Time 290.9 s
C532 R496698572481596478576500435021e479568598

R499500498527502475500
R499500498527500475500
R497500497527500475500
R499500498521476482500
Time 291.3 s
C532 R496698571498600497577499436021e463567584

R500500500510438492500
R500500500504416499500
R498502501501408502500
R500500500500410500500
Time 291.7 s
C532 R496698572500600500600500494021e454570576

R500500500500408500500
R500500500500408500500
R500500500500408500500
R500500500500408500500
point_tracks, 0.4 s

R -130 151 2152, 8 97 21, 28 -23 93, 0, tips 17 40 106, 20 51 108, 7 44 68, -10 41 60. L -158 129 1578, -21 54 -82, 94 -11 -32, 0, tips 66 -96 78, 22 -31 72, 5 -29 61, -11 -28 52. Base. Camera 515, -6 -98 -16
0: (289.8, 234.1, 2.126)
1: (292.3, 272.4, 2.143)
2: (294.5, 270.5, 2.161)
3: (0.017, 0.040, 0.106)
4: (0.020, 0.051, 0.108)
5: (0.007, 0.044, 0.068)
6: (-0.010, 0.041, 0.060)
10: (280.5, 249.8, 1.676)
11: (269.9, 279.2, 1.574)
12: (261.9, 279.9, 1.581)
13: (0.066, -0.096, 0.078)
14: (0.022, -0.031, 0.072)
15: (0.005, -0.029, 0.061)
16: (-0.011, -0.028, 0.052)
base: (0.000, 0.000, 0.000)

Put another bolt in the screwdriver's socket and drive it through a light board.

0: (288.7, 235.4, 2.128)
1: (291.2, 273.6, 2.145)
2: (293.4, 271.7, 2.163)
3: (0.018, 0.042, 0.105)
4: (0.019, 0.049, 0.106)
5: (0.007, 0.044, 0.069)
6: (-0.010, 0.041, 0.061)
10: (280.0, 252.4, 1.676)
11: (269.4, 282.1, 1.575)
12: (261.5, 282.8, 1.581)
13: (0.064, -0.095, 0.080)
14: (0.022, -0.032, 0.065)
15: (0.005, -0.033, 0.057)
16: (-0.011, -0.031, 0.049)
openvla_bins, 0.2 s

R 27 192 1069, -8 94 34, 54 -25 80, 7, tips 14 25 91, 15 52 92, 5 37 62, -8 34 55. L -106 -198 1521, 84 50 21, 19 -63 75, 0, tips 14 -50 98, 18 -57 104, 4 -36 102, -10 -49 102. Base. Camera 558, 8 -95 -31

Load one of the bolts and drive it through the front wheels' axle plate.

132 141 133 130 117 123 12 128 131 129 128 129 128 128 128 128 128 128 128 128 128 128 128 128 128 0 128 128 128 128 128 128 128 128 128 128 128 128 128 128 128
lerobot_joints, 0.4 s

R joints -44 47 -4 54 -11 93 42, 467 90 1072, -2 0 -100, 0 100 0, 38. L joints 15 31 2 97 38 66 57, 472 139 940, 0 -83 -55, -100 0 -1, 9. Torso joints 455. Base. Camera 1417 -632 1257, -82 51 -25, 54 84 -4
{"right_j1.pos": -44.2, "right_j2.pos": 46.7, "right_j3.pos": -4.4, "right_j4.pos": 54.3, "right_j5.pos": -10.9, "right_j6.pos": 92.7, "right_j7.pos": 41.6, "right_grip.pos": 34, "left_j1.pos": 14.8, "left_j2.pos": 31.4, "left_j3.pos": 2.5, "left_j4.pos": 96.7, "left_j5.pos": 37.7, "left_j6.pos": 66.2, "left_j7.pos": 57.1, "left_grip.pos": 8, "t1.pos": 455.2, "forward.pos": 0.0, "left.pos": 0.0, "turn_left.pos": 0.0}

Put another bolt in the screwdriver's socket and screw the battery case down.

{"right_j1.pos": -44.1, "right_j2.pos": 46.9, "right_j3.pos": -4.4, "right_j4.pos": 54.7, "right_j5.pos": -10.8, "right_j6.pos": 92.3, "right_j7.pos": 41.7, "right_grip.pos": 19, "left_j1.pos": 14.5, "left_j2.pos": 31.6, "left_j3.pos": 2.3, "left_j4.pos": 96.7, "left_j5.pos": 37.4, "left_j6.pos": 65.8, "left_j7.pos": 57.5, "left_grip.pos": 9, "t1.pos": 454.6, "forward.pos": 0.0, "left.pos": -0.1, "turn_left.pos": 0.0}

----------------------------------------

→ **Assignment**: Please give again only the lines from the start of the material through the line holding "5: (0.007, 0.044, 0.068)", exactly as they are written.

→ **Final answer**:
Time 290.9 s
C532 R496698572481596478576500435021e479568598

R499500498527502475500
R499500498527500475500
R497500497527500475500
R499500498521476482500
Time 291.3 s
C532 R496698571498600497577499436021e463567584

R500500500510438492500
R500500500504416499500
R498502501501408502500
R500500500500410500500
Time 291.7 s
C532 R496698572500600500600500494021e454570576

R500500500500408500500
R500500500500408500500
R500500500500408500500
R500500500500408500500
point_tracks, 0.4 s

R -130 151 2152, 8 97 21, 28 -23 93, 0, tips 17 40 106, 20 51 108, 7 44 68, -10 41 60. L -158 129 1578, -21 54 -82, 94 -11 -32, 0, tips 66 -96 78, 22 -31 72, 5 -29 61, -11 -28 52. Base. Camera 515, -6 -98 -16
0: (289.8, 234.1, 2.126)
1: (292.3, 272.4, 2.143)
2: (294.5, 270.5, 2.161)
3: (0.017, 0.040, 0.106)
4: (0.020, 0.051, 0.108)
5: (0.007, 0.044, 0.068)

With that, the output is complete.